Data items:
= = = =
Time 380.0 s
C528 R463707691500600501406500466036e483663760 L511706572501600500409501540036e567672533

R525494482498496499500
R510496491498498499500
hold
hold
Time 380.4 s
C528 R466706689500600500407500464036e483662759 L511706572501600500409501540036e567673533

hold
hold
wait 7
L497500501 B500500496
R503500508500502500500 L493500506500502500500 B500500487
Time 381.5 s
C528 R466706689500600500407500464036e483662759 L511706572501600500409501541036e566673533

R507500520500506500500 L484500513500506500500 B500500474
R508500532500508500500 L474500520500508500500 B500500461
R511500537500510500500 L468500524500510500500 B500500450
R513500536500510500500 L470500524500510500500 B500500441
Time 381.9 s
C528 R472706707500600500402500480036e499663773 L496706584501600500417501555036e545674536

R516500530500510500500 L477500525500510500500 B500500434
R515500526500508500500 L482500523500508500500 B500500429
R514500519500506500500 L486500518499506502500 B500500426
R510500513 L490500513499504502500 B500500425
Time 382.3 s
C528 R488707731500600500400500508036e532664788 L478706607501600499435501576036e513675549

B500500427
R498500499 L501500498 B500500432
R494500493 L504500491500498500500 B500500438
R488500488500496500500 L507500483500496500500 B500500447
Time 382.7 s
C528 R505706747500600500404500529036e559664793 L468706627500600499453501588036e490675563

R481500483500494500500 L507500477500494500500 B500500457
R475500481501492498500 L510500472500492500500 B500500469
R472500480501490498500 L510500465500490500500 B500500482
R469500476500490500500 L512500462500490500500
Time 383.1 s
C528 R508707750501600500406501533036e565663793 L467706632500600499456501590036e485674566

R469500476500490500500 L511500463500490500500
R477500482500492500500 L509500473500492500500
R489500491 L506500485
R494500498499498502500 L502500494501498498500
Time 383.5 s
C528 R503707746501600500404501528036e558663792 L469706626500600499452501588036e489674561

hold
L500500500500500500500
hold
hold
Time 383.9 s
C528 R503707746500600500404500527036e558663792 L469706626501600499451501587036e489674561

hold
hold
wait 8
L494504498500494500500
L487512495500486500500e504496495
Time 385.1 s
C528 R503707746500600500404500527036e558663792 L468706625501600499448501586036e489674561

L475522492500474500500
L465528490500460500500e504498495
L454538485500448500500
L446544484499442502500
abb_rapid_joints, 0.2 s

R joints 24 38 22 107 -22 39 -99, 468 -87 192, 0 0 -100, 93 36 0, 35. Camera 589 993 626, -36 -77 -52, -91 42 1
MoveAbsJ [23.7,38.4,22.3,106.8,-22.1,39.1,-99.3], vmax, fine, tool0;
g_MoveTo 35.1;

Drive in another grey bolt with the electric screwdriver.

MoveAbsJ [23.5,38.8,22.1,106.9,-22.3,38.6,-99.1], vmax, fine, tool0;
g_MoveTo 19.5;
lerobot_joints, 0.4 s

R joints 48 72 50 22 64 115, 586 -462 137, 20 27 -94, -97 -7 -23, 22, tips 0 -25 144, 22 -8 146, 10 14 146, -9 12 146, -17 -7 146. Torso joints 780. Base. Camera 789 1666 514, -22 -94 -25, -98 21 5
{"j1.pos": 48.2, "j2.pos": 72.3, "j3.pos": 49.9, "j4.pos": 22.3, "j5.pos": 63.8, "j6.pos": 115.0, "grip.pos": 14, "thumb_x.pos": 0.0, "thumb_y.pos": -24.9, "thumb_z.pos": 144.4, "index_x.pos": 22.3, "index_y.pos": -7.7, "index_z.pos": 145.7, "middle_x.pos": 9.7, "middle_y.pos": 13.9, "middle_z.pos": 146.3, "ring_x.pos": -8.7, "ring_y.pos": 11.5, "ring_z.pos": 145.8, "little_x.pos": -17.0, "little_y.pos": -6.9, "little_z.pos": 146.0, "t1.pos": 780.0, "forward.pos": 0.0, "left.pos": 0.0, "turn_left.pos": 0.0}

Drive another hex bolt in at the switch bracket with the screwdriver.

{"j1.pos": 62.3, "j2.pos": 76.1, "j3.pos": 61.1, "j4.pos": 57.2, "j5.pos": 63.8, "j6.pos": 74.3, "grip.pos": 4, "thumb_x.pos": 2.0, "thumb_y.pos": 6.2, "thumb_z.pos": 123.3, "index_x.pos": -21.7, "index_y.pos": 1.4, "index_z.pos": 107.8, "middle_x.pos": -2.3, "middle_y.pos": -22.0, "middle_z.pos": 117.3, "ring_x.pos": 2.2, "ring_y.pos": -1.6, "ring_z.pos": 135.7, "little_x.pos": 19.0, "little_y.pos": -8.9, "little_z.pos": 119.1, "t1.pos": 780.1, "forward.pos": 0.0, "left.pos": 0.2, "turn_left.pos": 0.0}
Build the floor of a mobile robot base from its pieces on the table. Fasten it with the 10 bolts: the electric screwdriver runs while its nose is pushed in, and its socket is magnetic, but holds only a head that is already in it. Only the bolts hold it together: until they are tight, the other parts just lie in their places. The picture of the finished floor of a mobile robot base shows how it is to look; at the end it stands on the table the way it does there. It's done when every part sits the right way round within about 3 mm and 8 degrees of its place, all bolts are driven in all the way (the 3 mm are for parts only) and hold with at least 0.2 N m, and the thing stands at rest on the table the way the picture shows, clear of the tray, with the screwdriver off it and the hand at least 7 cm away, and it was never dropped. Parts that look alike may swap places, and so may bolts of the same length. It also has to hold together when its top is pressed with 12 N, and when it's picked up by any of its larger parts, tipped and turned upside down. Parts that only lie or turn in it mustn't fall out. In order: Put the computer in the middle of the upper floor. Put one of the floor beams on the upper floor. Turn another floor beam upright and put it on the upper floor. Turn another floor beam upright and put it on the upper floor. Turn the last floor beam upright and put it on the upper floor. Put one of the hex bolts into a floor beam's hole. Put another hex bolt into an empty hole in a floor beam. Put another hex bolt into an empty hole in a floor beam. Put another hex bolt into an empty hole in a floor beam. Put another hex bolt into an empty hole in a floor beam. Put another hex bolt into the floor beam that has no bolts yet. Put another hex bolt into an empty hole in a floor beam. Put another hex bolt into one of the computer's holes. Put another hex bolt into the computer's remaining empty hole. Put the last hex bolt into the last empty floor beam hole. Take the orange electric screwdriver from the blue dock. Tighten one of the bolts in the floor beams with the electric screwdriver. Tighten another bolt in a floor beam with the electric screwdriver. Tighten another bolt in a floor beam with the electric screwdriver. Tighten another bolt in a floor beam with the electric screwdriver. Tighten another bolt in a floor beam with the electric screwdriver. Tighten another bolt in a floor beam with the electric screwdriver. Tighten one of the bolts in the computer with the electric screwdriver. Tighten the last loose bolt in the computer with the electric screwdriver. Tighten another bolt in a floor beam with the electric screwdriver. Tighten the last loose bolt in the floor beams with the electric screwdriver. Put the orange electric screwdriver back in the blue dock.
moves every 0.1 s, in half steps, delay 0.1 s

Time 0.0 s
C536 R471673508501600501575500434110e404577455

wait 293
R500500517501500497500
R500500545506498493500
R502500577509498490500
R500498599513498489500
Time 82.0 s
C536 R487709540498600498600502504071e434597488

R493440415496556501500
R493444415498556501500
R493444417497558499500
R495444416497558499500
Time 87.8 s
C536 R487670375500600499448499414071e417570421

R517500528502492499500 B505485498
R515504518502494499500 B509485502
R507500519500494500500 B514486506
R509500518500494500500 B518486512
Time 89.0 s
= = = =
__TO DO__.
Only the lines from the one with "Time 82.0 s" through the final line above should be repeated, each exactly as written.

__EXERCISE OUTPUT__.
Time 82.0 s
C536 R487709540498600498600502504071e434597488

R493440415496556501500
R493444415498556501500
R493444417497558499500
R495444416497558499500
Time 87.8 s
C536 R487670375500600499448499414071e417570421

R517500528502492499500 B505485498
R515504518502494499500 B509485502
R507500519500494500500 B514486506
R509500518500494500500 B518486512
Time 89.0 s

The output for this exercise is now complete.